What just happened? xfs_info revealed that this volume has 4 allocation groups (agcount=4) — the parallel write regions that give xfs its concurrency advantage. The crc=1 flag shows metadata checksumming is enabled (xfs v5 feature), protecting against silent corruption at the block level.

btrfs — Modern Copy-on-Write Filesystem

btrfs (B-tree filesystem) takes a fundamentally different approach — it never overwrites existing data in place. Instead it writes new data to new blocks and atomically updates the tree of pointers. This copy-on-write design enables instant snapshots at no space cost, per-file checksums that detect silent corruption, and built-in RAID support. It is the default on Fedora desktop installations and is growing in container and cloud environments.

Snapshots

Instant, space-efficient point-in-time copies

A snapshot shares blocks with the original — it only consumes additional space as data diverges. Used heavily in system update rollbacks and container layer storage.

Checksums

Per-block data and metadata integrity verification

Every data and metadata block has a checksum. On read, the checksum is verified — silent corruption (bitrot) is detected and, with RAID, automatically repaired.

Subvolumes

Independent filesystem namespaces within one volume

Subvolumes act like separate filesystems but share the same pool of space. They can be mounted independently and snapshotted individually — the basis for Docker's btrfs storage driver.

Compression

Transparent per-file compression (zstd, lzo, zlib)
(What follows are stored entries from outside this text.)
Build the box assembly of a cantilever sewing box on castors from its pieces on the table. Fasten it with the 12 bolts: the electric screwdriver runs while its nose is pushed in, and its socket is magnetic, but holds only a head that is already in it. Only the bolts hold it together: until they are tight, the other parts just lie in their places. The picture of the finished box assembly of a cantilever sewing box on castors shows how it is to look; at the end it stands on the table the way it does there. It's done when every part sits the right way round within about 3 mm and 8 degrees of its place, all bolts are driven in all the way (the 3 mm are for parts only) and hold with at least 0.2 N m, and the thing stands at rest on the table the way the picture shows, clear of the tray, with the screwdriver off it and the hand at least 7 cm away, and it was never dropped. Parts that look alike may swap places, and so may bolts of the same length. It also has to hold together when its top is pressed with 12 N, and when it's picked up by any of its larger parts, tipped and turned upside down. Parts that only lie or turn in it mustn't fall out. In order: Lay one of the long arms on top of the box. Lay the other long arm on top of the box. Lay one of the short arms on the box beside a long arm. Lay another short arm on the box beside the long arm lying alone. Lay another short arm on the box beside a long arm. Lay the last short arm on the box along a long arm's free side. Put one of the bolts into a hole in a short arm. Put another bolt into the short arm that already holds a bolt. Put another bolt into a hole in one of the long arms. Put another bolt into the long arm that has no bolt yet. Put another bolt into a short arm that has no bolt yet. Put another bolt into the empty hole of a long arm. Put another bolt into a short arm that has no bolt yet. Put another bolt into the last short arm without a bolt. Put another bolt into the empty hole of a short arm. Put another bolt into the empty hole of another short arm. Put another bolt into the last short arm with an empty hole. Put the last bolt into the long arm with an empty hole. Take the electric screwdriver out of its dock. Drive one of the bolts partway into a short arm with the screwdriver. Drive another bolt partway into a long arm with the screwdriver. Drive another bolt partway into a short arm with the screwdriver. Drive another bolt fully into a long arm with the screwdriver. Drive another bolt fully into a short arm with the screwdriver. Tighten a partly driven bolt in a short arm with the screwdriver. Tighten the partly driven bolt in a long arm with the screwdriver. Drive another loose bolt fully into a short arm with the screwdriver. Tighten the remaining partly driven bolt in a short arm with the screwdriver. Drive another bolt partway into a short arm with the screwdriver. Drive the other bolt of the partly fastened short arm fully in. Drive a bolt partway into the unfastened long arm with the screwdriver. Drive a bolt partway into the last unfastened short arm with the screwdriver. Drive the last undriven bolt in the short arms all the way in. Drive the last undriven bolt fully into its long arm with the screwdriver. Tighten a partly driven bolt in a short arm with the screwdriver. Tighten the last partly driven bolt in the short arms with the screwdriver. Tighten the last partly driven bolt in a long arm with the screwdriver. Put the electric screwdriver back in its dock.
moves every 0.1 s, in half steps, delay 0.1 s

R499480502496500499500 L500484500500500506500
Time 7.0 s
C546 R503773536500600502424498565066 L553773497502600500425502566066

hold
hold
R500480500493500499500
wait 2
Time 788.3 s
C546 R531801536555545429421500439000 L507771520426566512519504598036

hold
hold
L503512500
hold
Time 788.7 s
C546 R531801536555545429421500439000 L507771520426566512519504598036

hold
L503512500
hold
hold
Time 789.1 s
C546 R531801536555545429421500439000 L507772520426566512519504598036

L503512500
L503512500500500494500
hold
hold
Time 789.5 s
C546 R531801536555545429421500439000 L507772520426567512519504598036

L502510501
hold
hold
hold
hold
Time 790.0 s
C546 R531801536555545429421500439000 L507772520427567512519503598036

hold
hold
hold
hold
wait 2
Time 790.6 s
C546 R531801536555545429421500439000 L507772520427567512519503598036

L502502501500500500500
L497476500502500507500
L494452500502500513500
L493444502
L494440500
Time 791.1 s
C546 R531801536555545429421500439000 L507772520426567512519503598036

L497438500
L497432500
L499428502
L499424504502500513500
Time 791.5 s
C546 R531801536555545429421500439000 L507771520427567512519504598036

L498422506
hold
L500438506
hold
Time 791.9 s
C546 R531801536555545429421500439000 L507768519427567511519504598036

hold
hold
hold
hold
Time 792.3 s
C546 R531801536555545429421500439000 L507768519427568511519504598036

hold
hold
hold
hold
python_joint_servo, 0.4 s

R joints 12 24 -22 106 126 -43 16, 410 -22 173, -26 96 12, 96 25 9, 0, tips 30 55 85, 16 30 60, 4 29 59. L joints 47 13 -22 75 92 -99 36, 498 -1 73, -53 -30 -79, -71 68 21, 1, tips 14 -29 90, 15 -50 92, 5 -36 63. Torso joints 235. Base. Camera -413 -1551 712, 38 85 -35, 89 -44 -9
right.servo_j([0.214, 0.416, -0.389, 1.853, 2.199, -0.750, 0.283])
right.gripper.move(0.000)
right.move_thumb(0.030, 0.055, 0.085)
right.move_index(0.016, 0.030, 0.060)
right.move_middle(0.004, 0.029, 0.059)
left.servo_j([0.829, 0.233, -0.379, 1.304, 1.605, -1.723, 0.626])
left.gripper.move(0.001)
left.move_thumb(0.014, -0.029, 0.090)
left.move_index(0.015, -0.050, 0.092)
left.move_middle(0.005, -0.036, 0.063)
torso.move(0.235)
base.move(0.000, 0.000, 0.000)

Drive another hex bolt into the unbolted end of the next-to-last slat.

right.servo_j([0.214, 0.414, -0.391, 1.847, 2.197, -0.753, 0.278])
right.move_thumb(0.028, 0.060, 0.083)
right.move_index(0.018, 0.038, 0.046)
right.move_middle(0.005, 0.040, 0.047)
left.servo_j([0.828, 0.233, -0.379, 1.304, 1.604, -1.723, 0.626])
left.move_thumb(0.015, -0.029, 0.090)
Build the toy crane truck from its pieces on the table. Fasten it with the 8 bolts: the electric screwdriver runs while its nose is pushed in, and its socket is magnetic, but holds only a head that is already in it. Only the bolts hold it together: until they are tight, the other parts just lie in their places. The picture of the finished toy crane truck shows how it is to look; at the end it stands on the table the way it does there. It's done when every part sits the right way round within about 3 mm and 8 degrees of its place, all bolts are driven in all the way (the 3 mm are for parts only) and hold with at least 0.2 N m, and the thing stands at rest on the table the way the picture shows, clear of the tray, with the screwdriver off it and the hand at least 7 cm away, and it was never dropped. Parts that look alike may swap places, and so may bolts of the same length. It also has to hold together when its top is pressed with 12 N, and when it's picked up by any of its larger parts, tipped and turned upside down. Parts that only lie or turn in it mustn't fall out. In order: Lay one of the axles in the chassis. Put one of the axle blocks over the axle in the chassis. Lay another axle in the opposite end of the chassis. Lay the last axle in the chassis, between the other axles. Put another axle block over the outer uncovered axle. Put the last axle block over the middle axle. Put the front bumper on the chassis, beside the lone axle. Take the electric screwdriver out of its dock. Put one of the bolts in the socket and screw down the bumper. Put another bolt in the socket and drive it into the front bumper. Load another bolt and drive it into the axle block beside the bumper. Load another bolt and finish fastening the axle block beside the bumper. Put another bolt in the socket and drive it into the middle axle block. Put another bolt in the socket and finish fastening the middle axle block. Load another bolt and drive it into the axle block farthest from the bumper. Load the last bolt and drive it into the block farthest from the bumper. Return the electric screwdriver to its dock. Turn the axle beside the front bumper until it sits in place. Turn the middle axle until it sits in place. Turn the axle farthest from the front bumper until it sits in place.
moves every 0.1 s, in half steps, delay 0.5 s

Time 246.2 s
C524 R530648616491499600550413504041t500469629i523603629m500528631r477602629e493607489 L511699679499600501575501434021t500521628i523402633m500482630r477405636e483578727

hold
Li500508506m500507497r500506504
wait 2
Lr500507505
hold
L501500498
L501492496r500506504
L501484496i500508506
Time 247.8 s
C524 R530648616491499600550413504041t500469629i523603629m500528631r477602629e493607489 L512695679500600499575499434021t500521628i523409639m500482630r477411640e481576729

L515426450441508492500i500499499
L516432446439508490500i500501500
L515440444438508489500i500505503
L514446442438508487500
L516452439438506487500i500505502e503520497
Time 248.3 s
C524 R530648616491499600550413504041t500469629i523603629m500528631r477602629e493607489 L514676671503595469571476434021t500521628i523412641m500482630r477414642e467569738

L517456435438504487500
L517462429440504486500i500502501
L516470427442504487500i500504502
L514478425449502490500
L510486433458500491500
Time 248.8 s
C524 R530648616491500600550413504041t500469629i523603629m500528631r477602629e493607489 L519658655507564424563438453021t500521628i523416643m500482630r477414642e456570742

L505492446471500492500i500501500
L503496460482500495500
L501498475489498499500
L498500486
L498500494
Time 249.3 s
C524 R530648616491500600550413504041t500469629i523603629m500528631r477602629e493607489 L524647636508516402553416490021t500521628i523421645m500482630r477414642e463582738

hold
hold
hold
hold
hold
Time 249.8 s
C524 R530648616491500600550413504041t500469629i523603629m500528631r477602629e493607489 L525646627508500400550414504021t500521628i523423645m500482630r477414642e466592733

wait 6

Files are compressed on write and decompressed on read, transparently to applications. zstd provides the best balance of speed and ratio on modern hardware.

# Create a btrfs filesystem
sudo mkfs.btrfs -L "containers" /dev/sdb1

# Show btrfs filesystem info
sudo btrfs filesystem show /mnt/data
sudo btrfs filesystem usage /mnt/data

# Create a subvolume
sudo btrfs subvolume create /mnt/data/appdata

# List subvolumes
sudo btrfs subvolume list /mnt/data

# Take a snapshot of a subvolume (read-write snapshot)
sudo btrfs subvolume snapshot /mnt/data/appdata /mnt/data/appdata-snap-$(date +%Y%m%d)

# Mount with compression enabled
sudo mount -o compress=zstd /dev/sdb1 /mnt/data

# Run a filesystem scrub — verify all checksums and repair if RAID is active
sudo btrfs scrub start /mnt/data
sudo btrfs scrub status /mnt/data

# sudo btrfs filesystem show /mnt/data
Label: 'containers'  uuid: d4e5f6a7-abcd-efgh-ijkl-mnopqrstuvwx
        Total devices 1 FS bytes used 1.02GiB
        devid    1 size 100.00GiB used 3.02GiB path /dev/sdb1

# sudo btrfs subvolume list /mnt/data
ID 256 gen 12 top level 5 path appdata
ID 257 gen 14 top level 5 path appdata-snap-20250312

# sudo btrfs scrub status /mnt/data
UUID:             d4e5f6a7-abcd-efgh-ijkl-mnopqrstuvwx
Scrub started:    Wed Mar 12 11:00:00 2025
Status:           finished
Duration:         0:00:42
Total to scrub:   1.02GiB
Rate:             24.86MiB/s
Error summary:    no errors found

What just happened? The snapshot appdata-snap-20250312 was created instantly and at zero initial cost — it shares all blocks with appdata until data diverges. The scrub completed in 42 seconds on 1GB of data and found no corruption. Running scrubs monthly is a best practice on btrfs volumes holding important data.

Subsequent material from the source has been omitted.